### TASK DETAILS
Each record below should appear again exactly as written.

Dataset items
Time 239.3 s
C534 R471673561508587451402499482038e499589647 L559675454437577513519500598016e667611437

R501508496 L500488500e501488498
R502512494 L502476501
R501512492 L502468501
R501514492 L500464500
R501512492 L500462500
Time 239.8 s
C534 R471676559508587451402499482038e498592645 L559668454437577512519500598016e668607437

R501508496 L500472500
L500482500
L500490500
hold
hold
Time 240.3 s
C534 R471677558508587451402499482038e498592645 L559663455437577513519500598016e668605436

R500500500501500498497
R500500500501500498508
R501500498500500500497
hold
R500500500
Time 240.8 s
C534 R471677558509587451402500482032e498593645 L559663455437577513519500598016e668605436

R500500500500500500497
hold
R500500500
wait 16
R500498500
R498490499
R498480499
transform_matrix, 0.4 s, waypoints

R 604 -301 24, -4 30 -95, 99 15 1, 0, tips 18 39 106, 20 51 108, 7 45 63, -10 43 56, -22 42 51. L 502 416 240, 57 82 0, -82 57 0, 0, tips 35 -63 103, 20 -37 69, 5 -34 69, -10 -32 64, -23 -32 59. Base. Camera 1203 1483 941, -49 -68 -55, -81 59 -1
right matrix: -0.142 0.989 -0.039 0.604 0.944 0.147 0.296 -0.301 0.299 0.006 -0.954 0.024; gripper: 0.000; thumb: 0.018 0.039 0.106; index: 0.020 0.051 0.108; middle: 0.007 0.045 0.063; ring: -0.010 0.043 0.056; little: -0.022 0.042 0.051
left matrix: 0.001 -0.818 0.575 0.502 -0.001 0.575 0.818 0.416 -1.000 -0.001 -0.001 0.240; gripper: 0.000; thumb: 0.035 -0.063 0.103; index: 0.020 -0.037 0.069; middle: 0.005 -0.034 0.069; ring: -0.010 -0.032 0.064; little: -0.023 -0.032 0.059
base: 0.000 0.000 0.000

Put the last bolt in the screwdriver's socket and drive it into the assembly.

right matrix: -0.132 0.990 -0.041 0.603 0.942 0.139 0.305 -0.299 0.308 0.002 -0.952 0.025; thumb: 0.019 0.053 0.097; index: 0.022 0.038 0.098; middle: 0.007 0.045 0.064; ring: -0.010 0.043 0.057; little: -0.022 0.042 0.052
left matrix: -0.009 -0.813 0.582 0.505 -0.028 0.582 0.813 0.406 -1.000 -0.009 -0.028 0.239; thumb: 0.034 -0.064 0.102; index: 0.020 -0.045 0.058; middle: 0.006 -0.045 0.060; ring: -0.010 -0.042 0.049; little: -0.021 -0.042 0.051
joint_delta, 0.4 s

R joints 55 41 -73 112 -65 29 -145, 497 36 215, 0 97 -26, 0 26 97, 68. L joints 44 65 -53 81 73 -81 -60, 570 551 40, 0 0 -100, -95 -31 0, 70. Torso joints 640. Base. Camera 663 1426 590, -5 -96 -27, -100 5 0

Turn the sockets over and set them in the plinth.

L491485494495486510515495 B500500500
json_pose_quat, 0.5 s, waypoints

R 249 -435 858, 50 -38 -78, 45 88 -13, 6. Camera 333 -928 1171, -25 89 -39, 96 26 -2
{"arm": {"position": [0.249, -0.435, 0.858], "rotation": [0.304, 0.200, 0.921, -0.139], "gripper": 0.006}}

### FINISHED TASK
Time 239.3 s
C534 R471673561508587451402499482038e499589647 L559675454437577513519500598016e667611437

R501508496 L500488500e501488498
R502512494 L502476501
R501512492 L502468501
R501514492 L500464500
R501512492 L500462500
Time 239.8 s
C534 R471676559508587451402499482038e498592645 L559668454437577512519500598016e668607437

R501508496 L500472500
L500482500
L500490500
hold
hold
Time 240.3 s
C534 R471677558508587451402499482038e498592645 L559663455437577513519500598016e668605436

R500500500501500498497
R500500500501500498508
R501500498500500500497
hold
R500500500
Time 240.8 s
C534 R471677558509587451402500482032e498593645 L559663455437577513519500598016e668605436

R500500500500500500497
hold
R500500500
wait 16
R500498500
R498490499
R498480499
transform_matrix, 0.4 s, waypoints

R 604 -301 24, -4 30 -95, 99 15 1, 0, tips 18 39 106, 20 51 108, 7 45 63, -10 43 56, -22 42 51. L 502 416 240, 57 82 0, -82 57 0, 0, tips 35 -63 103, 20 -37 69, 5 -34 69, -10 -32 64, -23 -32 59. Base. Camera 1203 1483 941, -49 -68 -55, -81 59 -1
right matrix: -0.142 0.989 -0.039 0.604 0.944 0.147 0.296 -0.301 0.299 0.006 -0.954 0.024; gripper: 0.000; thumb: 0.018 0.039 0.106; index: 0.020 0.051 0.108; middle: 0.007 0.045 0.063; ring: -0.010 0.043 0.056; little: -0.022 0.042 0.051
left matrix: 0.001 -0.818 0.575 0.502 -0.001 0.575 0.818 0.416 -1.000 -0.001 -0.001 0.240; gripper: 0.000; thumb: 0.035 -0.063 0.103; index: 0.020 -0.037 0.069; middle: 0.005 -0.034 0.069; ring: -0.010 -0.032 0.064; little: -0.023 -0.032 0.059
base: 0.000 0.000 0.000

Put the last bolt in the screwdriver's socket and drive it into the assembly.

right matrix: -0.132 0.990 -0.041 0.603 0.942 0.139 0.305 -0.299 0.308 0.002 -0.952 0.025; thumb: 0.019 0.053 0.097; index: 0.022 0.038 0.098; middle: 0.007 0.045 0.064; ring: -0.010 0.043 0.057; little: -0.022 0.042 0.052
left matrix: -0.009 -0.813 0.582 0.505 -0.028 0.582 0.813 0.406 -1.000 -0.009 -0.028 0.239; thumb: 0.034 -0.064 0.102; index: 0.020 -0.045 0.058; middle: 0.006 -0.045 0.060; ring: -0.010 -0.042 0.049; little: -0.021 -0.042 0.051
joint_delta, 0.4 s

R joints 55 41 -73 112 -65 29 -145, 497 36 215, 0 97 -26, 0 26 97, 68. L joints 44 65 -53 81 73 -81 -60, 570 551 40, 0 0 -100, -95 -31 0, 70. Torso joints 640. Base. Camera 663 1426 590, -5 -96 -27, -100 5 0

Turn the sockets over and set them in the plinth.

L491485494495486510515495 B500500500
json_pose_quat, 0.5 s, waypoints

R 249 -435 858, 50 -38 -78, 45 88 -13, 6. Camera 333 -928 1171, -25 89 -39, 96 26 -2
{"arm": {"position": [0.249, -0.435, 0.858], "rotation": [0.304, 0.200, 0.921, -0.139], "gripper": 0.006}}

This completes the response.